A question dealing with ultrafilters and compactifications.

Question

If we let $\mathbb{N}^*$ be the set of ultrafilters on $\mathbb{N}$, $F_n = \{ A \subset \mathbb{N} : n \in A \}$ for each $n \in \mathbb{N}$, and $N = \{ F_n : n \in \mathbb{N} \}$, how can I show that if $f: N \rightarrow Y$ is any function from $N$ into a compact Hausdorff space $Y$, then there exists a continuous function $f^{*}: \mathbb{N}^* \rightarrow Y$ such that $f^{*} |_{N} = f$.

Answer 1

Let $p\in\mathbb{N}^*$, and let $\sigma=\langle y_n:n\in\mathbb{N}\rangle$ be a sequence in $Y$. Say that $y\in Y$ is the $p$-limit of $\sigma$, written $$y=p\text{ -}\lim_n y_n\;,$$ if $\{n\in\mathbb{N}:y_n\in U\}\in p$ for every nbhd $U$ of $y$. If you think of the members of $p$ as ‘large’ subsets of $\mathbb{N}$, this says that $y$ is the $p$-limit of $\sigma$ iff every nbhd of $y$ contains a ‘large’ set of the terms of $\sigma$. Since $Y$ is compact and Hausdorff, every sequence in $Y$ has a unique $p$-limit.

Uniqueness is an easy consequence of the fact that $Y$ is Hausdorff. To show existence, let $\sigma=\langle y_n:n\in\mathbb{N}\rangle$ be a sequence in $Y$, and let $p\in\mathbb{N}^*$. For each $U\in p$ let $$A_U=\{n\in\mathbb{N}:y_n\in U\}\;,$$ and let $K_U=\operatorname{cl}A_U$; the family $\mathscr{K}\triangleq\{K_U:U\in p\}$ is centred (i.e., has the finite intersection property), and $Y$ is compact, so $\bigcap\mathscr{K}\ne\varnothing$. Suppose that $y\in\bigcap\mathscr{K}$, and let $V$ be a nbhd of $y$. Let $B_V=\{n\in\mathbb{N}:y_n\in V\}$; then $B_V\cap A_U\ne\varnothing$ for each $U\in p$, and $p$ is an ultrafilter, to $B_V\in p$, and $y$ is therefore a $p$-limit of $\sigma$.
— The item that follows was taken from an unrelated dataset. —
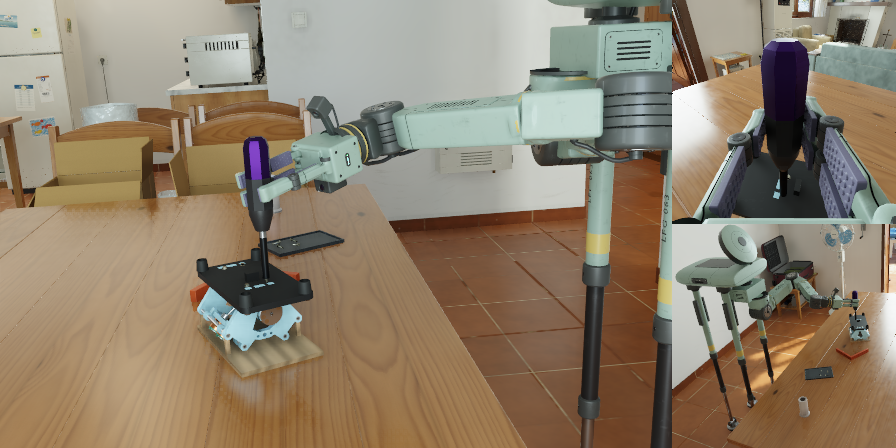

Now let $f:N\to Y$ be any function. Let $\sigma=\langle f(F_n):n\in\mathbb{N}\rangle$. We just saw that for each $p\in\mathbb{N}^*$ the sequence $\sigma$ has a unique $p$-limit. Extend $f$ to $f^*$ by setting $$f^*(F_n)=f(F_n)$$ for $n\in\mathbb{N}$ and $$f^*(p)=p\text{ -}\lim_n f(F_n)$$ for $p\in\mathbb{N}^*$. You shouldn’t have too much trouble showing that this $f^*$ is continuous.